Figure 4. \(K\)NN classifier on simulated data. Each class is represented by a single color. Shaded regions represent class prediction in the area. Inspiration from Hastie et al. - Elements of Statistical Learning [6].
Algorithm 1. K-Nearest Neighbors
Input: X_train, y_train, X_test, k
Output: Predictions
begin
for i, x in enumerate(X_test)
distances = calculate distance between x and X_train
neighbors = k instances of X_train with smallest distances
class_weights = calculate class (y_train) weights (1/distance) for neighbors
Predictions[i] = class with highest class_weights
Support Vector Machine (SVM)
Support vector machine (SVM) is a commonly used machine learning algorithm. This algorithm attempts to find a hyperplane that can distinctively split classes by maximizing the margin between the closest observations between classes. The instances used to create the hyperplane are known as the support vectors and can consist of samples both at the edge and within a given class of training data. The hyperplane itself acts as a boundary between observations that can then be used to classify new instances (Figure 5, Algorithm 2). One of the strengths of SVM is that it can account for some degree of misclassification by establishing a buffer region around the hyperplane. When establishing the hyperplane, SVM ignores misclassifications within this region to find an optimal decision boundary. Another strength of SVM is that it can use is a kernel. A kernel will transform the data into a different space with the goal of more effectively separating the classes.

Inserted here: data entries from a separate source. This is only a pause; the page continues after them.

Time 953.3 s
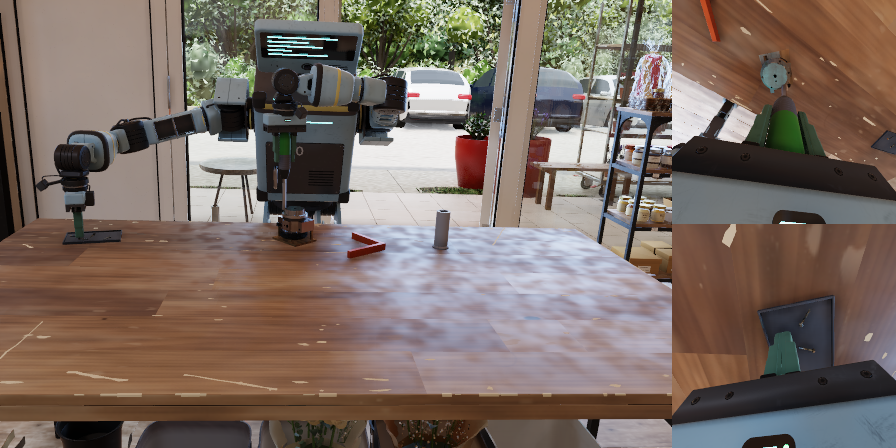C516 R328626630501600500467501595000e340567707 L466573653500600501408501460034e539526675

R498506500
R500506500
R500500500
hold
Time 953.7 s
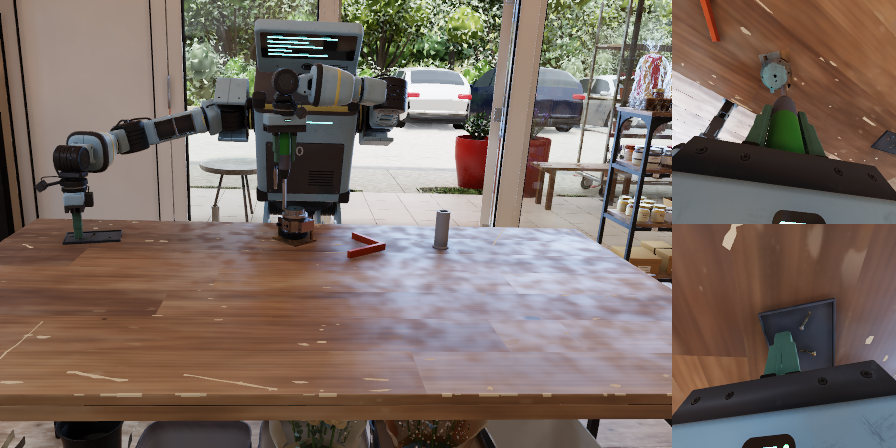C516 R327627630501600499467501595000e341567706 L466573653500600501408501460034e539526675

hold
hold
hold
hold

Figure 5. SVM classifier on simulated data. Each class is represented by a single color. Shaded regions represent class prediction in the area. Inspiration from Hastie et al. - Elements of Statistical Learning [6].
Algorithm 2. Support Vector Machine
Input: X_train, X_test, C, Kernel
Output: Predictions
begin
X_train_transformed = transform X_train using Kernel
support vectors = the set of instances that best represents distinct cluster in X_train_transformed
hyperplane = calculate hyperplane that maximizes the margin between support vectors
for i, x in enumerate (X_test)
if x exists on one side of hyperplane then
Predictions[i] = 1
else if x exists on other side of hyperplane then
Predictions[i] = 0
Linear Discriminant Analysis (LDA)
Linear discriminant analysis (LDA) is another good method for classifying data; that is, when the assumptions of the model hold true. LDA assumes that all the predictors are normally distributed. Naturally, this algorithm models the data as a multivariate Gaussian (Algorithm 3). More specifically, each class has a mean (\(\mu\)) vector for all predictors, but each class does not have their own covariance (\(\Sigma\)) matrix. Instead, all classes are assumed to share a \(\Sigma\) matrix. These assumptions can reasonably model data when there is enough to obtain an estimate of central tendency, but not enough to get a stable estimate of dispersion within predictors and correlation between predictors (Figure 6).
Like all models, LDA will perform poorly if the assumptions are violated. For example, if most features are normally distributed but a powerful predictor has a Poisson distribution, its predictive power will go to waste because it is being poorly modeled. While the previous example can be fixed by scaling the differently distributed predictor, this algorithm has no way to account for each class having a different covariance matrix.
Figure 6. LDA classifier on simulated data. Each class is represented by a single color. Each class’s simulated data comes from a unique \(\mu\) vector with a shared \(\Sigma\) matrix, therefore not violating the LDA assumptions. Shaded regions represent class prediction in the area. Inspiration from Hastie et al. - Elements of Statistical Learning [6].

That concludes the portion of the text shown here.